In the reaction between hydrogen and silver chloride the change of cell potential $$\epsilon$$ with temperature has been measured with great accuracy over the range $$0\to 90^\text{o}$$ C in 0.1 M HCl solution. The reaction is

$\frac{1}{2}\mathrm{H_2(g) + AgCl(s) =Ag(s)+H^+(aq)+Cl^-(aq)}$

and

$\displaystyle \epsilon = 0.35510-0.3422\cdot 10^{-4}T-3.2347\cdot10^{-6}T^2+6.314\cdot 10^{-9}T^3\quad \mathrm{ V}$

and the temperature was measured in degrees Celsius. The derivatives are

$\displaystyle \left(\frac{\partial \epsilon}{\partial T}\right)_p= -3.422\cdot 10^{-5}-6.4694\cdot 10^{-6}T+1.8942\cdot 10^{-8}T^2$

and

$\displaystyle \left(\frac{\partial^2 \epsilon}{\partial^2 T}\right)_p= -6.4694\cdot 10^{-6}+3.7884\cdot 10^{-8}T^2$

The temperature $$T$$ in the equations 8a and 8b only, but not in the derivatives as the constants here are calculated in degrees Celsius, has to be replaced with $$T\to T+273$$ so that the results are obtained in SI units.

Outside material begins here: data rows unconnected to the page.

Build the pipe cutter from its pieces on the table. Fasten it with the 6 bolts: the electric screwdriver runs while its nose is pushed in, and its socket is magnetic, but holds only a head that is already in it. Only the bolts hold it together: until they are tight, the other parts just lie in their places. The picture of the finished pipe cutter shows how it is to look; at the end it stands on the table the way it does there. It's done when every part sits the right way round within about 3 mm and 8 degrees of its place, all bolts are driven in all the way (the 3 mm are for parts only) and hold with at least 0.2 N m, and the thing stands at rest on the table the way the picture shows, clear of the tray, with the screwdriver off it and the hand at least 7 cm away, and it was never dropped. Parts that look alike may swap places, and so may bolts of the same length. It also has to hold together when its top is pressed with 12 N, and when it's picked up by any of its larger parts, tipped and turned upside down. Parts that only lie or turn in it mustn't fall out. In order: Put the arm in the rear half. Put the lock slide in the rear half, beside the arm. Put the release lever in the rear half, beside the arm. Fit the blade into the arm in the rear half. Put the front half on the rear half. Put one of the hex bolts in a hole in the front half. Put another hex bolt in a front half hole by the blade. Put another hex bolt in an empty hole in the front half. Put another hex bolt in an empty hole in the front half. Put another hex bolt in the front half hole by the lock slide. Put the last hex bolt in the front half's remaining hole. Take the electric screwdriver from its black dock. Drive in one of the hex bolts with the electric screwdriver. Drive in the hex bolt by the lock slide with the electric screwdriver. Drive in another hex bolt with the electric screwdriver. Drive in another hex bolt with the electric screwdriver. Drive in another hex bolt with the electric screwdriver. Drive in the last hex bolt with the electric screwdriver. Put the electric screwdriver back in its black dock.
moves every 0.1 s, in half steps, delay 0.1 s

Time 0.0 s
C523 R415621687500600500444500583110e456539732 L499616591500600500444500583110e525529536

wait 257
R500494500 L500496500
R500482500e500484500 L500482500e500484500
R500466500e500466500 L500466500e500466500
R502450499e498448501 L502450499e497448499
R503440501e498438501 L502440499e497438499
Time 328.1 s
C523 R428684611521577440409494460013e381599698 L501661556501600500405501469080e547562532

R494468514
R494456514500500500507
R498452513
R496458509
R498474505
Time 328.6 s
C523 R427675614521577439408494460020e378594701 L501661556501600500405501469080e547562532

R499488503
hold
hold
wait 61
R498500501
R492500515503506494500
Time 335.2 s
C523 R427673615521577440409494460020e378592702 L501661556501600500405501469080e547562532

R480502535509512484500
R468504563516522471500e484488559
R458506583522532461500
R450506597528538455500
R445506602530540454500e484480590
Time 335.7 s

The enthalpy is given by

$\displaystyle \Delta H= - 35163.0 - 170.41T +0.18684T^2+ 0.00121842T^3\quad \mathrm{J\;mol^{-1}}$

and the heat capacity,

$\displaystyle C_p= - 170.41 + 0.37368T +0.0036553T^2\quad \mathrm{J\;mol^{-1}\;K^{-1}}$

where the temperature is still in Celsius. These results $$\Delta H = -39.287\;\mathrm{kJ\,mol^{-1}}, C_p=-158.8 \;\mathrm{J\,mol^{-1}K^{-1}}$$ at $$25^\text{o}$$C agree closely with those obtained from purely calorimetric experiments, $$C_p=-161 \;\mathrm{J\,mol^{-1}K^{-1}}$$ (data from Lewis & Randall 1961, Chapter 24).